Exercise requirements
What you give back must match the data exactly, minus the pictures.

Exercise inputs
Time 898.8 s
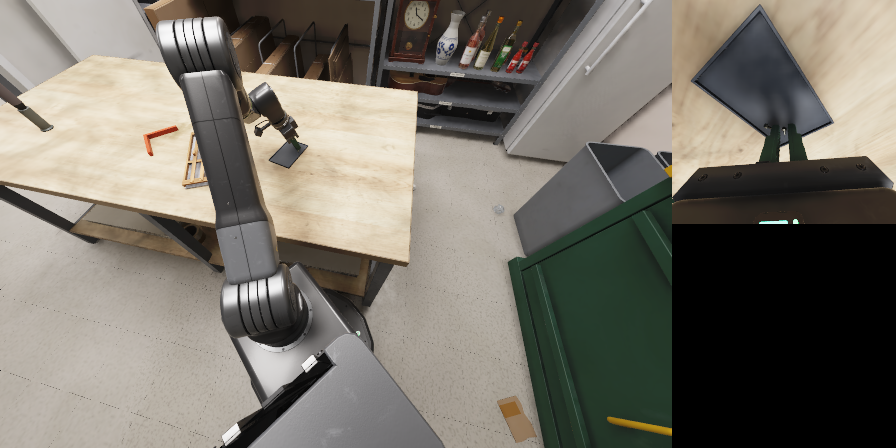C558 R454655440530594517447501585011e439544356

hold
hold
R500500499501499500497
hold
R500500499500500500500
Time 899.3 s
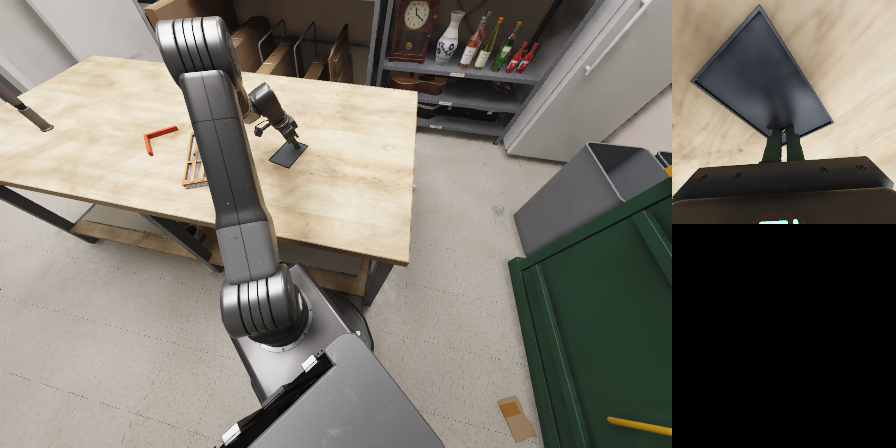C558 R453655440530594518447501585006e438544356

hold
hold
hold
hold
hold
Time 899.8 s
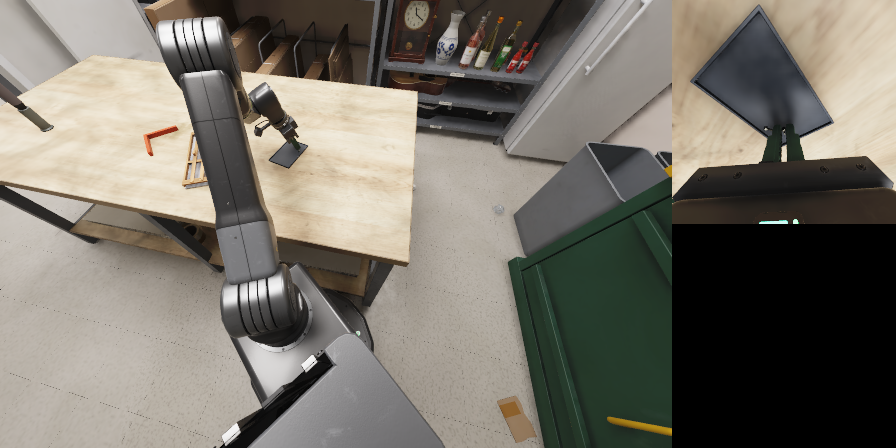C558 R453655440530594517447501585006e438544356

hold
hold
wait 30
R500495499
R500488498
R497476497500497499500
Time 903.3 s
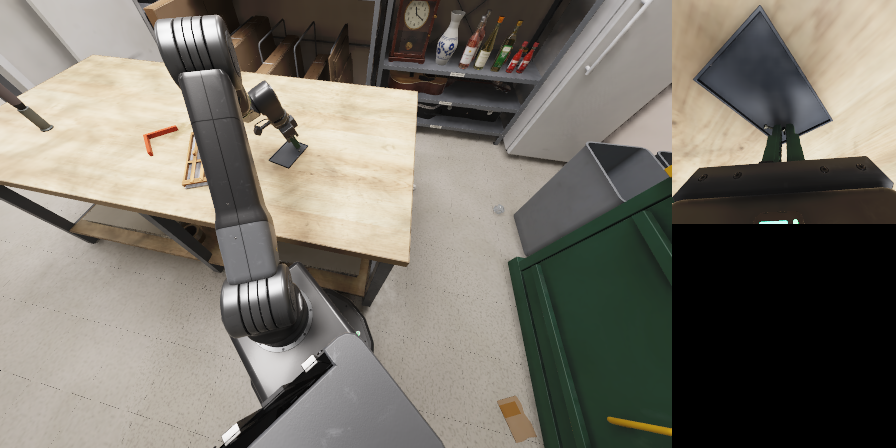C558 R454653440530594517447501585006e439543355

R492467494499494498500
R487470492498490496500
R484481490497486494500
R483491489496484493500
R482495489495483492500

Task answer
Time 898.8 s
C558 R454655440530594517447501585011e439544356

hold
hold
R500500499501499500497
hold
R500500499500500500500
Time 899.3 s
C558 R453655440530594518447501585006e438544356

hold
hold
hold
hold
hold
Time 899.8 s
C558 R453655440530594517447501585006e438544356

hold
hold
wait 30
R500495499
R500488498
R497476497500497499500
Time 903.3 s
C558 R454653440530594517447501585006e439543355

R492467494499494498500
R487470492498490496500
R484481490497486494500
R483491489496484493500
R482495489495483492500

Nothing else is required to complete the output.